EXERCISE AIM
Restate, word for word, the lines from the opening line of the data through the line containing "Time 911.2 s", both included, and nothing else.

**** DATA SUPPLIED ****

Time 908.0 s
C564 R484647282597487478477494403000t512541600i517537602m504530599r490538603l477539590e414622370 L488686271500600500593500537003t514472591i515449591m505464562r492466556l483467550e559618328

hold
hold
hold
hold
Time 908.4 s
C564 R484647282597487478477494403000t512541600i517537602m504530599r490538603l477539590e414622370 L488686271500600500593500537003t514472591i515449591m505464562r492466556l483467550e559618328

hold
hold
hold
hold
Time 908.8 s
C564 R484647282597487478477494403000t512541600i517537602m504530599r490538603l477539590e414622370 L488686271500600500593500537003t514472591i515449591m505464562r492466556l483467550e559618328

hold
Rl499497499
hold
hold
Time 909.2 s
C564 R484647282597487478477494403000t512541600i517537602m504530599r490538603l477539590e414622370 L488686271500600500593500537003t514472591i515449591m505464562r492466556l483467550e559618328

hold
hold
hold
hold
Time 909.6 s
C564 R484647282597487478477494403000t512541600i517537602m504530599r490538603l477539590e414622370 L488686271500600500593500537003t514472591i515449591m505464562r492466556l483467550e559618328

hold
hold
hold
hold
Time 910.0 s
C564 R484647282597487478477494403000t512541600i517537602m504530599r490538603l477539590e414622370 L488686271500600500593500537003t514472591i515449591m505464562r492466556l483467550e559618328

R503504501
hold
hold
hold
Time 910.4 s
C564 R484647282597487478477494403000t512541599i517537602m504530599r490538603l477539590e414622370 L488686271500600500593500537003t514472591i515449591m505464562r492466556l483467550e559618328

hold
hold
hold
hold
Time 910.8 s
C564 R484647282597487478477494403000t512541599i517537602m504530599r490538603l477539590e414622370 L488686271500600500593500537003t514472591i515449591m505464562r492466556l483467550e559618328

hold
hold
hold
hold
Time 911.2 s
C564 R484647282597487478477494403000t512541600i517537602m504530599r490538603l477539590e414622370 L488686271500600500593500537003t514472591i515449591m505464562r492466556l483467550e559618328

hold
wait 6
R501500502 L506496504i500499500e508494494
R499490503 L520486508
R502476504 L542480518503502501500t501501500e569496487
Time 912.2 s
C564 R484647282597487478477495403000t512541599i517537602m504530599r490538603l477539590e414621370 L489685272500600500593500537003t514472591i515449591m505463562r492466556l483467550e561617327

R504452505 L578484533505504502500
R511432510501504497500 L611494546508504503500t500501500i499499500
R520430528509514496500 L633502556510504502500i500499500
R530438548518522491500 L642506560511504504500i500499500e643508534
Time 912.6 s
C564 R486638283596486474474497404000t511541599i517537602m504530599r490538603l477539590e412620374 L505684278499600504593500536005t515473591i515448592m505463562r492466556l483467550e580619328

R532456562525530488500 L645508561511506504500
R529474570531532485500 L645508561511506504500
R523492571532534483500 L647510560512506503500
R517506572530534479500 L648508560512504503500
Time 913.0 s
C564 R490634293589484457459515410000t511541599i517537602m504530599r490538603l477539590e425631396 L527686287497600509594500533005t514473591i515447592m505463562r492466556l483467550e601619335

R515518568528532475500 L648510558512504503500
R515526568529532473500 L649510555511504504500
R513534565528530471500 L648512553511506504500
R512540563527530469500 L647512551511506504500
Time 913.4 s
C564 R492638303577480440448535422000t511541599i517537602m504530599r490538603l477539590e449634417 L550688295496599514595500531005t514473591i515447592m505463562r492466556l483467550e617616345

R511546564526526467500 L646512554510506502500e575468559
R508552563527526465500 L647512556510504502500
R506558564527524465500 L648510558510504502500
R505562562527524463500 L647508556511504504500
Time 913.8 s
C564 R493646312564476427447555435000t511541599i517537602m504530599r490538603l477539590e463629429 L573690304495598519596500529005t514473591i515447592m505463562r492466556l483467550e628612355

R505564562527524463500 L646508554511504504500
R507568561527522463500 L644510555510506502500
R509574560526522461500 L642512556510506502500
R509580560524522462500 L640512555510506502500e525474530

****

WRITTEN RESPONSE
Time 908.0 s
C564 R484647282597487478477494403000t512541600i517537602m504530599r490538603l477539590e414622370 L488686271500600500593500537003t514472591i515449591m505464562r492466556l483467550e559618328

hold
hold
hold
hold
Time 908.4 s
C564 R484647282597487478477494403000t512541600i517537602m504530599r490538603l477539590e414622370 L488686271500600500593500537003t514472591i515449591m505464562r492466556l483467550e559618328

hold
hold
hold
hold
Time 908.8 s
C564 R484647282597487478477494403000t512541600i517537602m504530599r490538603l477539590e414622370 L488686271500600500593500537003t514472591i515449591m505464562r492466556l483467550e559618328

hold
Rl499497499
hold
hold
Time 909.2 s
C564 R484647282597487478477494403000t512541600i517537602m504530599r490538603l477539590e414622370 L488686271500600500593500537003t514472591i515449591m505464562r492466556l483467550e559618328

hold
hold
hold
hold
Time 909.6 s
C564 R484647282597487478477494403000t512541600i517537602m504530599r490538603l477539590e414622370 L488686271500600500593500537003t514472591i515449591m505464562r492466556l483467550e559618328

hold
hold
hold
hold
Time 910.0 s
C564 R484647282597487478477494403000t512541600i517537602m504530599r490538603l477539590e414622370 L488686271500600500593500537003t514472591i515449591m505464562r492466556l483467550e559618328

R503504501
hold
hold
hold
Time 910.4 s
C564 R484647282597487478477494403000t512541599i517537602m504530599r490538603l477539590e414622370 L488686271500600500593500537003t514472591i515449591m505464562r492466556l483467550e559618328

hold
hold
hold
hold
Time 910.8 s
C564 R484647282597487478477494403000t512541599i517537602m504530599r490538603l477539590e414622370 L488686271500600500593500537003t514472591i515449591m505464562r492466556l483467550e559618328

hold
hold
hold
hold
Time 911.2 s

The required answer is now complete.